根据巴西税法,企业所得税纳税人包括居民法律实体、分支机构、非注册的商业单机构和取得来源于巴西所得的非居民实体。中国企业在巴西设立子公司的,子公司是独立的法律实体,按照“居民企业”规则纳税;无独立法律实体的“非居民企业”,但设有分公司或代表处等常设机构的,须参照居民企业缴纳所得税;无常设机构的,在巴西境内取得资本利得、股息、利息、特许权使用费、服务费等收入并汇回中国时,由巴西付款方代扣代缴预提所得税。

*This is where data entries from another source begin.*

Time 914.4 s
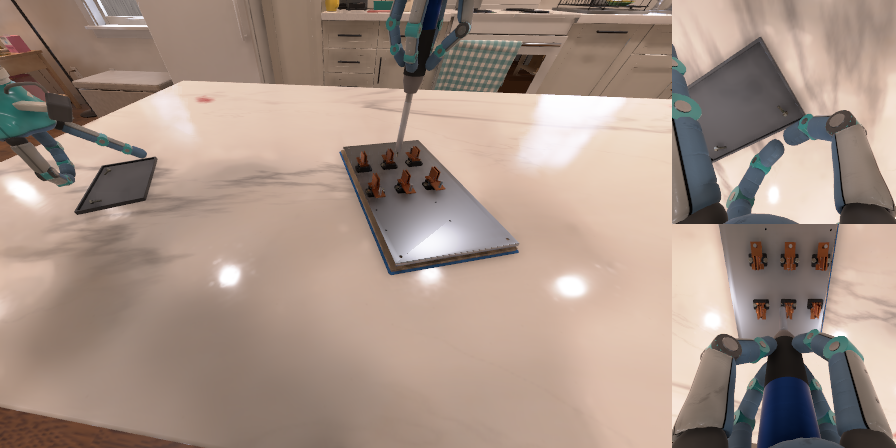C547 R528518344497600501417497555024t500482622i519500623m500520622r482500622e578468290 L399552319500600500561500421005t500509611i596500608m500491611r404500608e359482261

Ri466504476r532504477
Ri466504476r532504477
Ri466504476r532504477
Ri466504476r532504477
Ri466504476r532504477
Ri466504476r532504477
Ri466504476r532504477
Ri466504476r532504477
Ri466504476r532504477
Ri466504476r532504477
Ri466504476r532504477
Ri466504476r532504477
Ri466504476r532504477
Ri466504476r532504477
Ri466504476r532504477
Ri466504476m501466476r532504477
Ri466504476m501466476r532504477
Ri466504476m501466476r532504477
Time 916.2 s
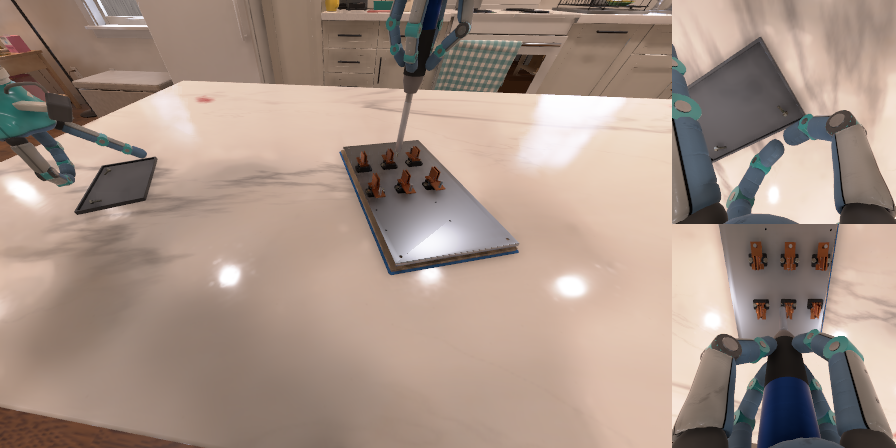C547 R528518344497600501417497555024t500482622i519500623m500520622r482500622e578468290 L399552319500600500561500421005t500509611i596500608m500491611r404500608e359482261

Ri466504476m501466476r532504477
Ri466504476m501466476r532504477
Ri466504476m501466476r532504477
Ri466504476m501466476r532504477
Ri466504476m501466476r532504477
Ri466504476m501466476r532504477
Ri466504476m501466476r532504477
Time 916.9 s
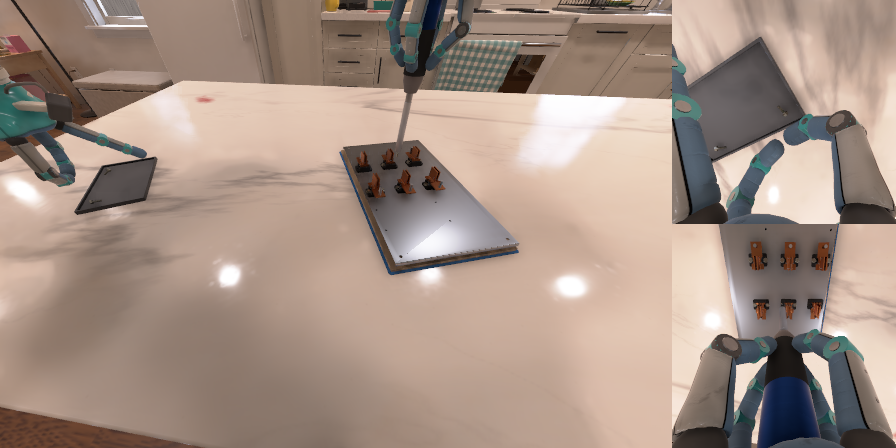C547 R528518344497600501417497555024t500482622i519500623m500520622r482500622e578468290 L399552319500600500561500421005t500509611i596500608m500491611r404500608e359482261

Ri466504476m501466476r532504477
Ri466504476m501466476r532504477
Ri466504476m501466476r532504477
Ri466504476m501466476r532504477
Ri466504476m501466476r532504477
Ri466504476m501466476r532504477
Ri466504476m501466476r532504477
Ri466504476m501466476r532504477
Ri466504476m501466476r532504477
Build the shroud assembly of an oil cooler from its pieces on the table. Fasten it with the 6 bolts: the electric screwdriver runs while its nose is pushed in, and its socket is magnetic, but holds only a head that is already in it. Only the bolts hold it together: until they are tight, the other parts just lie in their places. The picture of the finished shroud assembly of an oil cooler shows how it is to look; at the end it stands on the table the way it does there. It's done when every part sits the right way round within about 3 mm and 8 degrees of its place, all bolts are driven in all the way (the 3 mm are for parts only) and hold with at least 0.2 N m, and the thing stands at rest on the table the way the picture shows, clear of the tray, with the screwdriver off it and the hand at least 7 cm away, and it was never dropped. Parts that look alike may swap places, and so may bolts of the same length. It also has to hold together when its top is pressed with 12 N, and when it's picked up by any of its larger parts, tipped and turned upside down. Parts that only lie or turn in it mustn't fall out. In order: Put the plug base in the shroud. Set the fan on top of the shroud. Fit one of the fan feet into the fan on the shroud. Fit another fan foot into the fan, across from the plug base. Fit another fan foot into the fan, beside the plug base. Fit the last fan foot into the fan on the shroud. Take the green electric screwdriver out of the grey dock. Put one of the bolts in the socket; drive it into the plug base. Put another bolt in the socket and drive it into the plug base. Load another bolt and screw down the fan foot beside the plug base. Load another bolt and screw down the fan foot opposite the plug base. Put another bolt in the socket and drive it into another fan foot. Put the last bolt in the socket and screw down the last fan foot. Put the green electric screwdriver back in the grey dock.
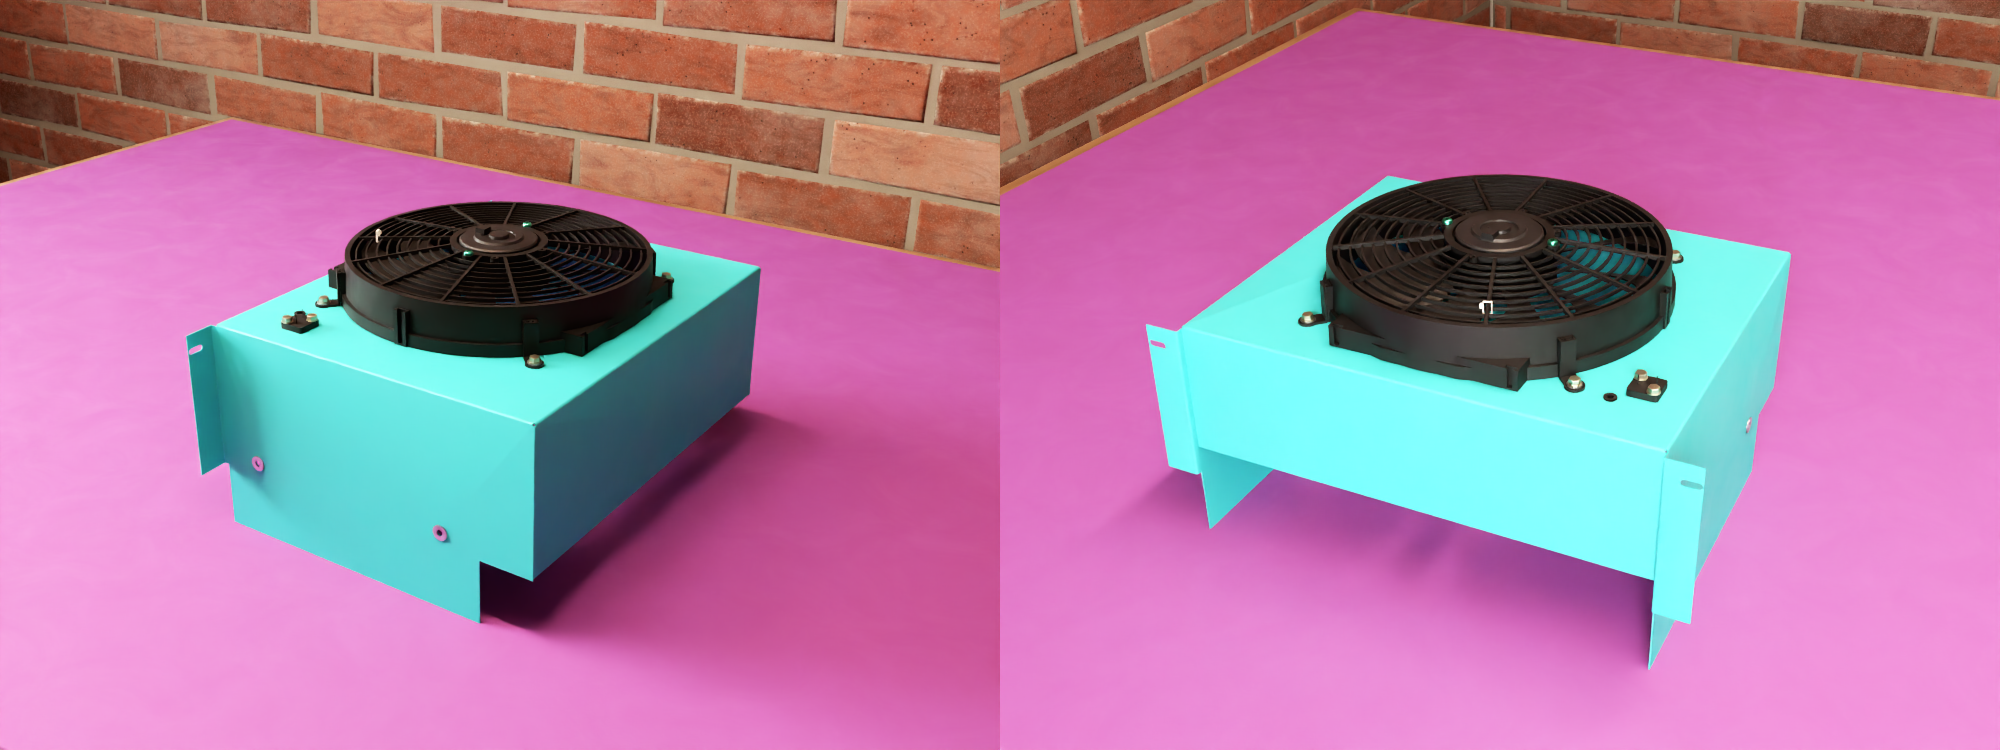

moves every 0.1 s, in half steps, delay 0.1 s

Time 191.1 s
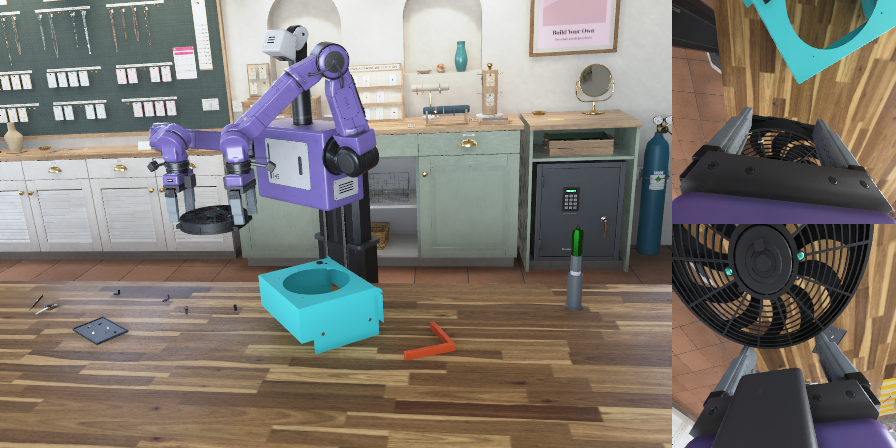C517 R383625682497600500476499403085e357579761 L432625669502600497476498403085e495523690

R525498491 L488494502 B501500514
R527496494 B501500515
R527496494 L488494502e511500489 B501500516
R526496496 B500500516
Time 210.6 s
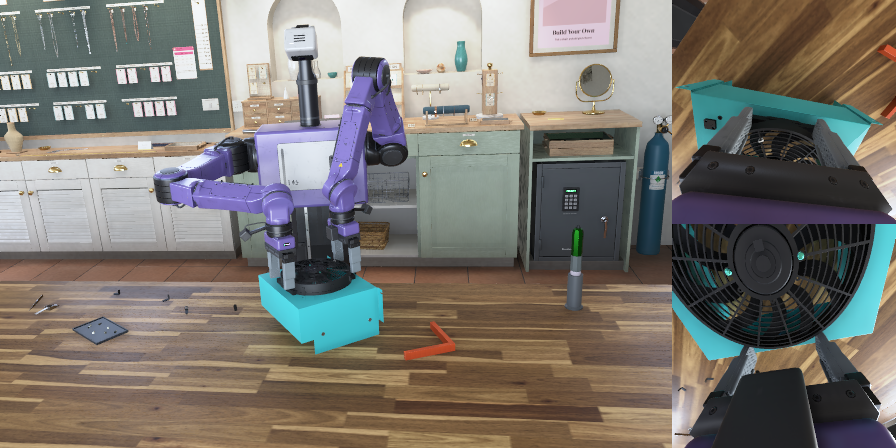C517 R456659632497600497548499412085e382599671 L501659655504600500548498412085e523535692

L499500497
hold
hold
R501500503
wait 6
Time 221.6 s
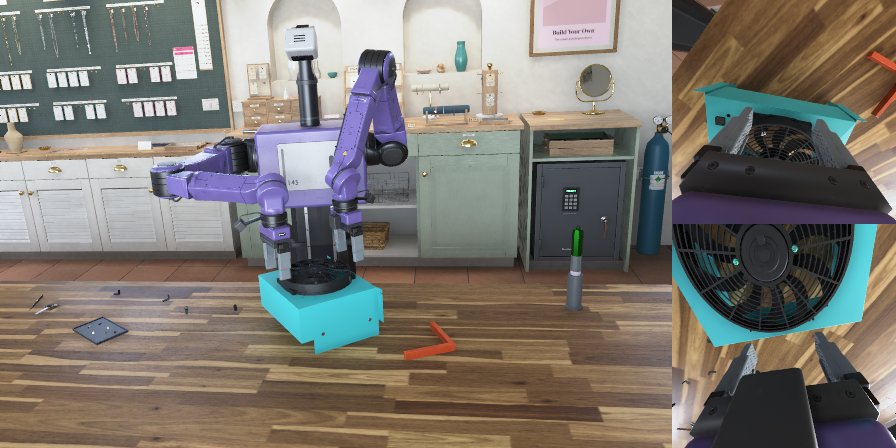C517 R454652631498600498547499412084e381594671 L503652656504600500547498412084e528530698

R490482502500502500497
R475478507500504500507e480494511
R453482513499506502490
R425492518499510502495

在巴西,企业纳税人需要就收入和资本缴纳企业所得税(IRPJ)以及净利润社会赞助费(CSLL)。CSLL本质上是一种社会保障费,其计税基础和征收规则与IRPJ基本一致,所有缴纳IRPJ的实体均需缴纳CSLL,通常认为二者均为企业所得税。IRPJ和CSLL的税率、税基计算方法、资本利得减免、利息费用抵扣、资本弱化原则、转移定价限制和预提所得税等具体内容见表1。可以看到,当纳税主体利润低于24万里拉(约41万人民币)时,IRPJ和CSLL的税率合计为24%,略低于中国25%的企业所得税税率;当应税利润超过24万里拉时,两项所得税税率合计为34%,比我国的所得税税率高出9个百分点。

表1 企业所得税(IRPJ)和净利润社会赞助费(CSLL)

同时,巴西政府还在企业总收入的基础上征收社会保障经费(COFINS)和社会一体化税(PIS),此二项跟所得税一样,都是在收入的基础上计征,都属于直接税。根据巴西税法,COFINS和PIS的计征可分为累积制或非累积制,其差别在于是否允许在应税收入中扣除部分成本费用。一般地,IRPJ采用实际利润制度的企业必须强制采用非累积制,IRPJ采用核定利润制度的企业则必须强制采用累积制。非累积制和累积制下二者的税率、抵扣减免政策和例外情况具体见表2。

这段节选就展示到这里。